The Incidents feature of the ARC app delivers plenty of mechanical mayhem into the ARC Pro gameplay - Tyre Blowout, Check Engine and Oil Slick. Both Tyre Blowout and Check Engine require a pit stop, whereas an Oil Slick reduces the car to low speed calibration speed until the incident clears and you are hit by a sudden surge of power!
To illustrate the Incidents feature - and look in detail at the Calibration process - we'll be setting up a historic Trans-Am format, using some American muscle cars that feature prominently in the Scalextric range and are also offered by Pioneer and Carrera. Our grid of four muscle cars are the Al's Body Shop Scalextric Chevrolet Camaro Z28, the #63 blue and yellow Scalextric AMC Javelin, the pale yellow Pioneer Ford Mustang 'Notchback' and the big red Carrera Nascar Ford Torino Talladega...
The Trans-American Sedan Championship was created by the Sports Car Club of America (SCCA) in 1966 as race series for modified saloon cars and coupés. The first season was a mix of endurance races for two-driver teams and shorter single-driver races. From 1967, the renamed Trans-American Championship - or Trans-Am - was contested by single drivers over 200-300 mile races. In 1968, Trans-Am cars took part in the Daytona 24 hour and Sebring 12 hour races. That's a good variety of formats for some Trans-Am slot car action.
For our Trans-Am simulation, we have the option of a long Grand Prix race with single drivers or an Endurance race with teams of two in each car. I'm going to choose single drivers and the Grand Prix race mode, setting up the race for fifty laps. When using the Incident feature, I stick to my mantra of 'less is often more' - I just choose Incidents and keep Fuel, Tyre Wear and Weather switched off. Trust me, it is better that way.


In order for the Incident features to work, each car must be calibrated so that it can go round your circuit at a low speed. Otherwise, cars might just stop on the circuit, unable to make it to the pits - or they might continue on their way at too high a speed, as if nothing has happened. The ideal scenario is for an Incident to slow the car down so it must pit (Check Engine and Tyre Blowout) or to continue at a slow pace until the Incident has cleared (Oil Slick).

When you launch the app for the first time, calibration is required in the race set-up before you can start your first race. A green box next to each driver will say "Confirm Car Connected" and when that is tapped, the green box will say "Calibrate Car". You will then need to go through the Calibration process described below. This initial calibration is then set as a default.

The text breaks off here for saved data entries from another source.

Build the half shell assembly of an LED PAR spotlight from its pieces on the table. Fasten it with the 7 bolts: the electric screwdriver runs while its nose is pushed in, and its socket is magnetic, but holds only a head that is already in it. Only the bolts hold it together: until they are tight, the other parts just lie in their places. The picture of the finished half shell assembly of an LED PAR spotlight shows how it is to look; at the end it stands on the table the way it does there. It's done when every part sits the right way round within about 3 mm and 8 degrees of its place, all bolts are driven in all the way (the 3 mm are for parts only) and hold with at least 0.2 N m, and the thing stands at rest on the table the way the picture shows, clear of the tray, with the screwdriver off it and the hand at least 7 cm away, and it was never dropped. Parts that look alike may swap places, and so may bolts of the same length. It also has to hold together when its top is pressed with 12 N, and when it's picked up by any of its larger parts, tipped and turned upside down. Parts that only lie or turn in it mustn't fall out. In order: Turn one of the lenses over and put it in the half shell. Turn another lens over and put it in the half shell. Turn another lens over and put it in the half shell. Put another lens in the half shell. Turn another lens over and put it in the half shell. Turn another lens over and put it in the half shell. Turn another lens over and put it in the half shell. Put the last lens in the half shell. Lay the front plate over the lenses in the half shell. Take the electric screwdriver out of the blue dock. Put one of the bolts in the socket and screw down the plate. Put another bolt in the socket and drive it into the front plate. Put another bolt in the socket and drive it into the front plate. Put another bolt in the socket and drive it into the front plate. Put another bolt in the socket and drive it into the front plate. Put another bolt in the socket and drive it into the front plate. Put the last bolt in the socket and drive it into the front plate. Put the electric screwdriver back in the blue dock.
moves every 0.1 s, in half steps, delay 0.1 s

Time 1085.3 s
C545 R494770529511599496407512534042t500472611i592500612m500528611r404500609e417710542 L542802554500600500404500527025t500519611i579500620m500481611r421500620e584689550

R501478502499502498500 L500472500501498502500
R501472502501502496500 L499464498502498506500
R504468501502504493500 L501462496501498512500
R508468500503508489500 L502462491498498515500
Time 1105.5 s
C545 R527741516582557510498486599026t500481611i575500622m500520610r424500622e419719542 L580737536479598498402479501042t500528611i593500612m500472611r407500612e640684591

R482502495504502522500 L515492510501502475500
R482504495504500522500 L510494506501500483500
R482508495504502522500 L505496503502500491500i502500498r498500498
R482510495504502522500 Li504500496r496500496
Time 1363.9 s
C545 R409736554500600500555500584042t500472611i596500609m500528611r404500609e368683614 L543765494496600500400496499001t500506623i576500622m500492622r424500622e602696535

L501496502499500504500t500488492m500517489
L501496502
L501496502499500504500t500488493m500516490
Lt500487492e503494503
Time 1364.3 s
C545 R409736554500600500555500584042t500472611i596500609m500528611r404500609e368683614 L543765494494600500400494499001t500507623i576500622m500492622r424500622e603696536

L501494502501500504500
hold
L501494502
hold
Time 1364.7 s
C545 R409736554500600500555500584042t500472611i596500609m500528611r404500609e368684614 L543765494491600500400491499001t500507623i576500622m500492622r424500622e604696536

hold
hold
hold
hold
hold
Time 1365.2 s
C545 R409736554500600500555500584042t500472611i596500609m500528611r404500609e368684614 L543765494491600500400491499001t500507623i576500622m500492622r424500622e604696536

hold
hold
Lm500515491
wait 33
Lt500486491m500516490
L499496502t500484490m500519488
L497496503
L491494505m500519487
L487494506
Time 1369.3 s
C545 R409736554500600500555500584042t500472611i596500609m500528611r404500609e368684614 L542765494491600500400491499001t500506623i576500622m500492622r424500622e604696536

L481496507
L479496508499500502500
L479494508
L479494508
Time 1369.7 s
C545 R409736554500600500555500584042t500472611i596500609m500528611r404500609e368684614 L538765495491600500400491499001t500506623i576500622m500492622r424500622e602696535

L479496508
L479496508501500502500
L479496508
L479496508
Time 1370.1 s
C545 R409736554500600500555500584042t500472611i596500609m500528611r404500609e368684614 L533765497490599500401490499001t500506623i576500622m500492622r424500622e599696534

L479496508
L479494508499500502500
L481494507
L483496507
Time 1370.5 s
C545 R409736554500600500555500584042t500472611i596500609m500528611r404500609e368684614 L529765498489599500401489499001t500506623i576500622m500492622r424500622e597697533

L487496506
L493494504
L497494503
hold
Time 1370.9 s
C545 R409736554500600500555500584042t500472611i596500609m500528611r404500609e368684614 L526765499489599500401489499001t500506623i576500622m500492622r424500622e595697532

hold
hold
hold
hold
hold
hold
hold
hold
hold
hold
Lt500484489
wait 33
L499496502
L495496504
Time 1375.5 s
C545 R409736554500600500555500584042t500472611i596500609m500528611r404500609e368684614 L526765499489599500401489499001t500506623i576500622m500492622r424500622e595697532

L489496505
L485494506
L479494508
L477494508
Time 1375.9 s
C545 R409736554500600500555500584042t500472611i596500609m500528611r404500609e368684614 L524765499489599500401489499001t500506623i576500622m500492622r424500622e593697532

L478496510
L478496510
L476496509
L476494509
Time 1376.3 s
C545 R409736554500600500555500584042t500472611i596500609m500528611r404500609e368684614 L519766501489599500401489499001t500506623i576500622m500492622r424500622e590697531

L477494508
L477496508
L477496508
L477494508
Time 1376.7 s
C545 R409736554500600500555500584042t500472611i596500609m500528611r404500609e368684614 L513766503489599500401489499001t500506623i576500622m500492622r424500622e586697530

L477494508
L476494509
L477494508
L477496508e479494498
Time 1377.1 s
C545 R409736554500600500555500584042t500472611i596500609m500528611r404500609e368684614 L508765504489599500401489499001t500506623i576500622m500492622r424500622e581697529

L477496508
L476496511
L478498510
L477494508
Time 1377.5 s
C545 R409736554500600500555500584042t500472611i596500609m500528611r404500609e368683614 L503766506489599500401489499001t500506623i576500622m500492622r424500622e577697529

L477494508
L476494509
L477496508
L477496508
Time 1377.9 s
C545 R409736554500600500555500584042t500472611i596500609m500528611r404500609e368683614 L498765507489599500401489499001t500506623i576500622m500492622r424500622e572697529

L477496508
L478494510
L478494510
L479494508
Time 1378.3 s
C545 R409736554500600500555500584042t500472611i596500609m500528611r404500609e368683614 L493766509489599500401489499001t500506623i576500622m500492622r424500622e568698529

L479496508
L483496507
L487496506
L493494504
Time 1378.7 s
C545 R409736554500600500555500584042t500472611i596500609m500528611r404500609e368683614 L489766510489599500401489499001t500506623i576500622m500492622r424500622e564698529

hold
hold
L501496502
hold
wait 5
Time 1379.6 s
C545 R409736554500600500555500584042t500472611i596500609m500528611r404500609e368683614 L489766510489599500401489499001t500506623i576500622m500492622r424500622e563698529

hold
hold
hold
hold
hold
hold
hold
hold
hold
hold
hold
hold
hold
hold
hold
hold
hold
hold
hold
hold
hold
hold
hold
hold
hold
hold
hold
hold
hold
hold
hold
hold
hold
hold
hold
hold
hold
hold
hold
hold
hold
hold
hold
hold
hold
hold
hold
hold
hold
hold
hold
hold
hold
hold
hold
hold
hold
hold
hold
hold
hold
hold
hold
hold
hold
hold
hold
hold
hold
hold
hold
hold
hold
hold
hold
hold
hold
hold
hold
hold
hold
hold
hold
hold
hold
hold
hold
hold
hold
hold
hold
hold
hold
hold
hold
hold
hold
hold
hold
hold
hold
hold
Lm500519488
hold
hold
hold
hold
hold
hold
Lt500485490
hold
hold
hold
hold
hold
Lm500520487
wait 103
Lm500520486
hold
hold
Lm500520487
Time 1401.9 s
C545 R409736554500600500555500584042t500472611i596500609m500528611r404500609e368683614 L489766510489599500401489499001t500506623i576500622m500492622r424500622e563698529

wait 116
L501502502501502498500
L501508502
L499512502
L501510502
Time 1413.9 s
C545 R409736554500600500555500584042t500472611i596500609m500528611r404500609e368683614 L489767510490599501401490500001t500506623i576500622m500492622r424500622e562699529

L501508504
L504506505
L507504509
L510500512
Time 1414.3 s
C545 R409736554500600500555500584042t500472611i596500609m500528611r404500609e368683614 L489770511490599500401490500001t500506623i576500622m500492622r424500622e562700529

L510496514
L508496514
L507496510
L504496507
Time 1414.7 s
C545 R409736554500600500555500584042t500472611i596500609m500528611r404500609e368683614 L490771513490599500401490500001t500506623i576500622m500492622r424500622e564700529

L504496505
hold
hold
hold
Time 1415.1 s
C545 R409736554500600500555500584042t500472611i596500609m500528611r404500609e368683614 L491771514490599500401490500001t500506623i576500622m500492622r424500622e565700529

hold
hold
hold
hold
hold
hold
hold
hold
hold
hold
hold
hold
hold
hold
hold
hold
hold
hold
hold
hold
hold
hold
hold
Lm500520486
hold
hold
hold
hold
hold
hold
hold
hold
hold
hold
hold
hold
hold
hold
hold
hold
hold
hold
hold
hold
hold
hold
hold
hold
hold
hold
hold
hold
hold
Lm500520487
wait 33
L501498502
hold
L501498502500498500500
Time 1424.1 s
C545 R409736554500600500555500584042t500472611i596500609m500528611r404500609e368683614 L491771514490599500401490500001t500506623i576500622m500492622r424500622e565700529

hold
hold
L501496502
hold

However, that default setting will not give all cars an ideal slow speed for the Incident feature. For example, Super-Resistant cars with strong traction magnets will require a higher calibration speed not to stop when an Incident kicks in. Conversely, cars with weaker traction magnets or with magnets removed ('non-mag') will need a lower calibration speed. When using cars from different manufacturers - as we are here - a proper calibration is definitely necessary. Differences in magnetic downforce, motor power and torque can all have an impact on calibration speed - and how they cope with the cleanliness of the track, elevations, plus any dead spots on lane changers or cross-over pieces etc.

To re-calibrate, go to the Grand Prix race mode set-up, tap Driver Setup to get to the Choose Driver screen. Each car must be calibrated separately, so tap the Red Driver 1 first, bringing up the Driver Setup screen. Scrolling down, tap the Calibrate Car - Driver 1 option.

It is then a case of following the instructions on the screen. First, place the car connected to red (the Torino in our example) on the track (either lane is fine with ARC Pro). Tap 'Next Step'. Note: In the Legacy app and the ARC Pro Quick Start Guide (page 17), there is an extra instruction screen at this point. These instructions are now included in the active calibration screen (see screen grab above). Do not tap Lock Calibration until you have calibrated the car.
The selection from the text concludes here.